#Newsmaker: Tshepo Tumahole wins Loeries Young Creatives Award
The Award is open to 27-year-olds and under, and recognises the top young creatives in the brand communications industry, with the winners each receiving a Gold Loerie.
he Award is open to 27-year-olds and under, and recognises the top young creatives in the brand communications industry, with the winners each receiving a Gold Loerie.
Joe Public United’s creative director, Claudi Potter describes Tumahole as an invaluable and incomparable talent in the creative team and says he has been instrumental in the delivery of award-winning integrated solutions on brands like Nedbank, Castle Milk Stout, CTM and Chicken Licken. “Tshepo has a very unique voice, and a writing talent that is incredibly rare. He matches that with a level of leadership, maturity and conceptual ability that is way beyond his years.”
After winning a radio commercial writing competition in 2015, Tumahole received a bursary to complete his Higher Diploma in Copywriting at the AAA School of Advertising.
Here, he goes on to tell us how he feels about feel being recognised as one of the top young creatives in the brand communications industry…
Congrats on your Loeries win! How do you feel about being recognised as one of the top young creatives in the brand communications industry?
It’s really an honour and something I’m grateful for. To be recognised in an industry that has so many talented and creative people is something that one can never take for granted. It feels more like a responsibility to continue doing outstanding work and uphold the standards set by the many people who have shaped our industry to be what it is today.
What led you to discover your craft and why did you choose a career in advertising/brand communication?
I know it’s a cliché but I didn’t choose this industry. I was in matric and I had just finished writing my June exams when the AAA School of Advertising and YFM ran a copywriting bursary competition. I didn’t know what copywriting was back then but I entered anyway because I enjoyed commercials and going to a school of advertising as you can imagine was a dream. The first task was to write a radio ad about myself and surprisingly they enjoyed it so much that they thought I was worthy of making it into the top 10. We were then briefed on different briefs where I moved to the top 5 and eventually I was announced as the overall winner. So yeah, I saw an opportunity and thank God I took it.
What do you love most about working for Joe Public and your role in particular?

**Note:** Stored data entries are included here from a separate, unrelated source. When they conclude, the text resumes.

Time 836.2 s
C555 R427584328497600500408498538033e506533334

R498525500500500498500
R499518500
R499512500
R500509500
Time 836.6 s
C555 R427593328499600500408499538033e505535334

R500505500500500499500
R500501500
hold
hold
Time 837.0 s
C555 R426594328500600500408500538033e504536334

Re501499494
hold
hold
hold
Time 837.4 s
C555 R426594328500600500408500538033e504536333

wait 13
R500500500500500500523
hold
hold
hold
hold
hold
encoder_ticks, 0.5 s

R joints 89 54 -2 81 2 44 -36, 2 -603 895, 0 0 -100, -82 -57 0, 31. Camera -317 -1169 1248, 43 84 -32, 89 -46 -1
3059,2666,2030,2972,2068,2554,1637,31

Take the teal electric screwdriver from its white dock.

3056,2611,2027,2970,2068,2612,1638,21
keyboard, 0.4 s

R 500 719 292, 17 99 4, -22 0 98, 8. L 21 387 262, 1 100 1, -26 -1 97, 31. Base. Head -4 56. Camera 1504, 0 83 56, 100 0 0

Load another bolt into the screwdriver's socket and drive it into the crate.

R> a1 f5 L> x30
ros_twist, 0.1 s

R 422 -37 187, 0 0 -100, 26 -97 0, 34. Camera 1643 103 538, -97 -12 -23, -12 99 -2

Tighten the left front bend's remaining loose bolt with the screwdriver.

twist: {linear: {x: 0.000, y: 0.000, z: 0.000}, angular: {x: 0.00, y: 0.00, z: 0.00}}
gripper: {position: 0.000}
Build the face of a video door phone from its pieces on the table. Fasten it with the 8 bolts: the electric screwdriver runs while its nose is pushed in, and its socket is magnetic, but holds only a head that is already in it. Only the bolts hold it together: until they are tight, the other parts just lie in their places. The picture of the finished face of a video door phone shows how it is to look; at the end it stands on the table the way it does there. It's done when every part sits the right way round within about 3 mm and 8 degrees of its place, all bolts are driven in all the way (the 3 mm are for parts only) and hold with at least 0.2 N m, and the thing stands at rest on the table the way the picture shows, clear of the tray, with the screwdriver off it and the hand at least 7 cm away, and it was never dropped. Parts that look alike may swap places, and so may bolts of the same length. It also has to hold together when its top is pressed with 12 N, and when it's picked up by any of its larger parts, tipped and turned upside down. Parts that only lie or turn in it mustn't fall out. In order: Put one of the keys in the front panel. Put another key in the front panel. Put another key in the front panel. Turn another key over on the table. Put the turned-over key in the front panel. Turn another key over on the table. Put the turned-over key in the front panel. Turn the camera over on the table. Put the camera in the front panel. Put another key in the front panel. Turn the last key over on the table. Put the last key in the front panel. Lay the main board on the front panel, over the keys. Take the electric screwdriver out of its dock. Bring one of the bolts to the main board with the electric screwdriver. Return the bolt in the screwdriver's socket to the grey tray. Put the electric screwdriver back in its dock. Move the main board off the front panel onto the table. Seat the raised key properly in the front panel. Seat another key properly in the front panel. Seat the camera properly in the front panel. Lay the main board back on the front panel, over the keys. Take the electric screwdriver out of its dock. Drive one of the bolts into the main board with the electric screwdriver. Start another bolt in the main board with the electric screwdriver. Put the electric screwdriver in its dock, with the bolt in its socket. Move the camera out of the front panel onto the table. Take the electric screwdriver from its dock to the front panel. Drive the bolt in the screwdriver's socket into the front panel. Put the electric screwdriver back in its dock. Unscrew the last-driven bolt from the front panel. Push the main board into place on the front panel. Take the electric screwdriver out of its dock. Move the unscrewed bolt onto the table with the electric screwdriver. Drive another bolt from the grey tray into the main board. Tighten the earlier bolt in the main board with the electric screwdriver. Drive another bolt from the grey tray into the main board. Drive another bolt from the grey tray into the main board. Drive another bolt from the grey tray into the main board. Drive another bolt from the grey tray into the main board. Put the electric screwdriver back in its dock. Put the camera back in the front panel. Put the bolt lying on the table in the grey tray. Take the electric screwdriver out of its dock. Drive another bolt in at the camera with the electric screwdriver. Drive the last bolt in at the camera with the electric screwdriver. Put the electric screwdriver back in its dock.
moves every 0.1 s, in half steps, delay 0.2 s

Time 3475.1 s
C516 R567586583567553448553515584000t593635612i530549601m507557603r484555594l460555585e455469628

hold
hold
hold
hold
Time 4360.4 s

I cannot begin to explain the major role Joe Public played in making me the creative I am today and also in achieving this accolade. About three years ago, Pepe Marais said to me, “I’m going to make sure you win the Young Creative Award,” and since that day he has pushed me to always do better than my best.
When Xolisa Dyeshana met me, I probably still had student work in my portfolio and he told me that coming to Joe Public would change my life, needless to say, it did. Xolisa believed in me not because of what I had achieved but for what I could achieve, and that’s what growth is all about.
I don’t think I can thank Claudi Potter, Michele Lazarus and Sergio Da Cruz enough for firstly being part of my life and then secondly for being the reason behind my achievements. Last and most importantly my art director, Tshepo Mogorosi makes coming to work worth it. I enjoy every minute we work together and thank you for everything. That’s what I enjoy the most about working at Joe Public, the people.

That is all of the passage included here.